DISTOPIAS Y UTOPIAS

Distopía es el término opuesto a utopía. Como tal, designa un tipo de mundo imaginario, recreado en la literatura o el cine, que se considera indeseable.Por el contrario, el término utopía fue acuñado por Tomás Moro para describir una sociedad ideal, y por lo tanto inexistente: el término también procede del griego, denominándolo como que “no hay tal lugar”.


El comienzo de 2020, que en este mes ha visto la fecha capicúa y palíndromo que no se repetirá hasta dentro de 101 años (02/02/2020) se nos ha presentado como el fin de la utopía y la bienvenida a la distopia.
Me explicaré mejor. Aires de recesión, la inteligencia artificial ya de lleno en nuestras vidas, la irrupción del “corona virus”, la suspensión del congreso móviles de Barcelona, los Oscar para una película de habla no inglesa y que se denomina “parásitos”, el “impeachment” fallido a Trump, los lingotes de oro de Venezuela viajando hacia Aruba (verdadero o falso).
La realidad, dicen que supera a la ficción, pero en verdad no tiene nada que ver la realidad que vivimos cada día los pobres mortales con todas estas intrigas que mas parecen de una película de serie B que de lo que debería ser nuestro día a día. ¡Luego se extrañan de porque los ciudadan@s se desenganchan de la política y algunos hasta de la sociedad!
No nos dejan otro remedio.
Siempre se habló de utopía como algo idílico e inalcanzable y que mejoraría la vida de la humanidad en general y la de cada uno en particular. El ataque al medio ambiente constante y el miedo a que la humanidad haya empezado su destrucción ya no es solo la imagen de una película.
Con este panorama, es obligado llegar a la conclusión que desde que hemos abandonado la utopía nos va peor a tod@s. Muy difícil vivir sin utopía porque equivale a vivir sin ilusión asumiendo que tenemos lo que nos toca sin dar lugar a lo irrealizable.
En esta tesitura nos debatimos cada día con las noticias del recién gobierno constituido en el país, que se supone que debería gustar a la mayoría porque así ha votado pero que sigue recreándose en muchos preámbulos y hasta que no se aprueben los presupuestos nadie les tomaremos en serio.

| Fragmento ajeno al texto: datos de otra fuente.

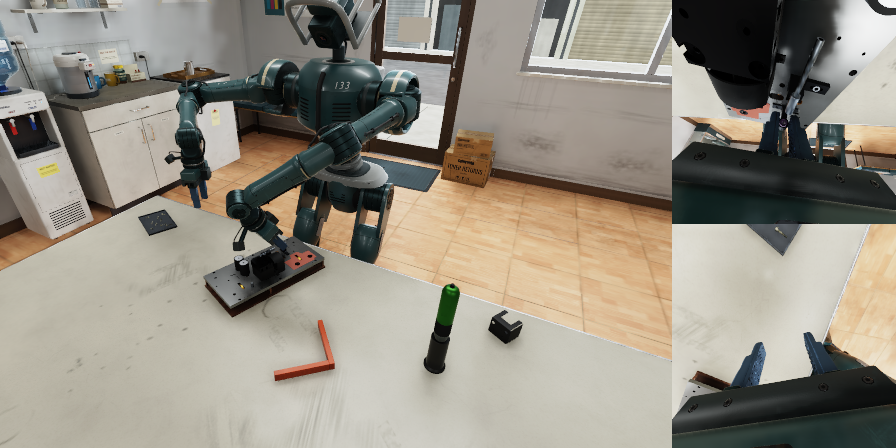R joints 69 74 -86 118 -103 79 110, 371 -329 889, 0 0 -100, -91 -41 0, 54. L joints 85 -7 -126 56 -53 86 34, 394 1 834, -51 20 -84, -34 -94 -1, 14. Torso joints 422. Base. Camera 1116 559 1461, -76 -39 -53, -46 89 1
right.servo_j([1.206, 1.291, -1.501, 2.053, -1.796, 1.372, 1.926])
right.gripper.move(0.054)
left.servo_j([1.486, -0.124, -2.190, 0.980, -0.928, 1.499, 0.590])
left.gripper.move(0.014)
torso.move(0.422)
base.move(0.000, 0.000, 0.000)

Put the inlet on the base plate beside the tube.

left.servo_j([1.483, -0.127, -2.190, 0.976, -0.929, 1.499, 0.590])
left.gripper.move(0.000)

En paralelo nuestro Ayuntamiento de Tres Cantos anuncia un superávit de mas de, 4,5 millones de euros. Se nos antoja una cantidad muy elevada para lo que se ve en la ciudad. El gobierno lo achaca a la rigurosa gestión del gasto, pero lo que se traduce en verdad es que el dinero, nuestro dinero, no llega a los vecin@s y que la función de un gobierno no es amasar dinero sino gestionarlo para cubrir las necesidades de todos y todas.
En la utopía nos gustaría un Tres Cantos vivo, en el que se recupere la participación de los vecinos de una manera activa en la gestión y no solo el seguidismo, junto con el mítico origen de la ciudad tricantina, “una ciudad para vivir y para trabajar”, con una carretera que no sea un agujero negro, con unos transportes que nos hagan la vida mas fácil, con unas viviendas que no sean para pseudo millonarios y para inversores que especulan.
En la distopia que cada vez se nos acerca más, no solo es que esta sea la realidad, sino que no podremos saber a ciencia cierta si esto es lo que quiere la mayoría o si por el contrario se ha creado el clima de que así debe ser y nada ni nadie lo va a cambiar.
El gobierno local que dirige el PP es cierto que está dejando una ciudad bonita estéticamente, pero la política del “envoltorio mediático” es la que necesita Tres Cantos o por el contrario la política local, la más cercana a los vecinos, debería abrir ya el debate de como conjugar el nuevo Tres Cantos con el antiguo Tres Cantos.
Utopía vs Distopia. ¿Eres de soñar o de que los sueños, solo son eso?